In the final version of HB 72, some information willingly shared by companies in voluntary audits for the Department of Environmental Quality could remain secret for as long as two years. Goodell called that “too much when you’re talking about communities. It’s horrible policy to have the state withhold information.” The Louisiana Environmental Quality Act already gives the state discretion when penalizing polluters, based on the violator’s history and whether the violation was immediately reported to the state, among other factors. “Leniency in a penalty is already written into your statutes and available,” Goodell said. The Louisiana Chemical Association, Louisiana Mid-Continent Oil and Gas Association, Louisiana Association of Business and Industry, Louisiana Ammonia Producers, Entergy Inc. and Phillips 66, among others, supported the bill. “The environmental audit program would be an effective tool for both the Department of Environmental Quality and the industry to work together to increase data points on operations and to find best practices in making the industry more effective, efficient and environmentally friendly,” said Greg Bowser, the chemical association’s president and CEO.

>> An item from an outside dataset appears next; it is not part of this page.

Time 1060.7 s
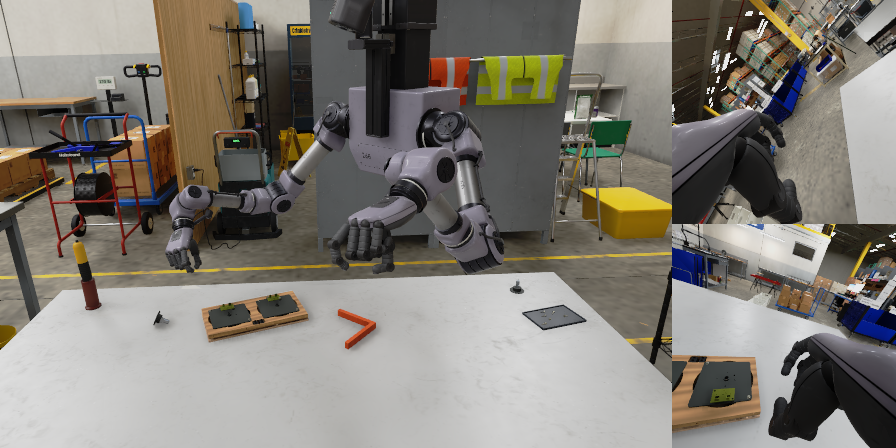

Only 8 legislators voted against the final bill after it were through amendments. To my reading it is a gift, pure and simple.

It authorizes the Department of Environmental Quality to craft most of the program’s rules with a few parameters. Administration officials said they would model the rules on the U.S. Environmental Protection Agency’s Audit Policy and work with the federal agency to format Louisiana’s program. From 1995 to 2020, more than 10,000 entities have disclosed about 28,000 violations using EPA’s program.  The EPA’s program requires companies to meet nine conditions to have part of their penalty waived. When they find a violation via an audit or legally required monitoring, they must report it to EPA at least 21 days before a regulator would have identified it. The violator must also must correct and remediate the problem within 60 days of reporting it. Unlike in EPA’s program, Louisiana’s proposal would make industry tell the state before starting an audit and pay the state at least $1,500 to review it. State officials are uncertain how many plants would actually make use of the program or how many government staff will be needed to implement it.

Should the bill pass, the regulations proposed by the agency will have to be approved. No one knows what the Governor will do.

Report your pollution and pay less? What the legislature wants!